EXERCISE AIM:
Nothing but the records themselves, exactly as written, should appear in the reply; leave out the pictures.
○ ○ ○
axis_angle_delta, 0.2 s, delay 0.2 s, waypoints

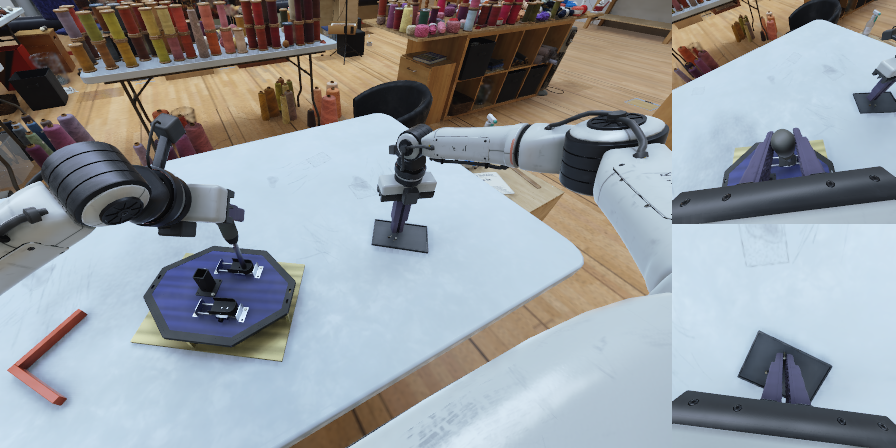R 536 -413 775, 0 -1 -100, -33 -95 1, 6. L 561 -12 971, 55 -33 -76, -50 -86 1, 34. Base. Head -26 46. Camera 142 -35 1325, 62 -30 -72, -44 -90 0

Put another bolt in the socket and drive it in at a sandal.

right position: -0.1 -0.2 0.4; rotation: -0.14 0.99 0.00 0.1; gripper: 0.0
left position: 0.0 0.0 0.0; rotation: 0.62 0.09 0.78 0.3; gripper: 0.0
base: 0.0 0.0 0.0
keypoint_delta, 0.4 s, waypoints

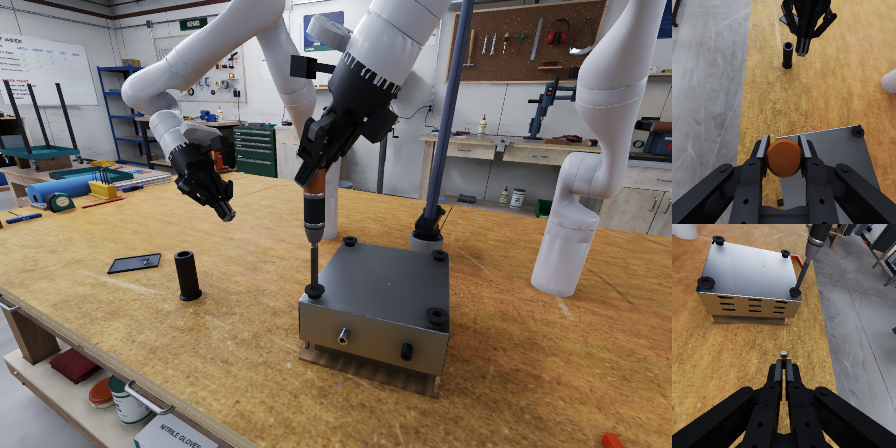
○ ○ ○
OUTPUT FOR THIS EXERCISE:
axis_angle_delta, 0.2 s, delay 0.2 s, waypoints

R 536 -413 775, 0 -1 -100, -33 -95 1, 6. L 561 -12 971, 55 -33 -76, -50 -86 1, 34. Base. Head -26 46. Camera 142 -35 1325, 62 -30 -72, -44 -90 0

Put another bolt in the socket and drive it in at a sandal.

right position: -0.1 -0.2 0.4; rotation: -0.14 0.99 0.00 0.1; gripper: 0.0
left position: 0.0 0.0 0.0; rotation: 0.62 0.09 0.78 0.3; gripper: 0.0
base: 0.0 0.0 0.0
keypoint_delta, 0.4 s, waypoints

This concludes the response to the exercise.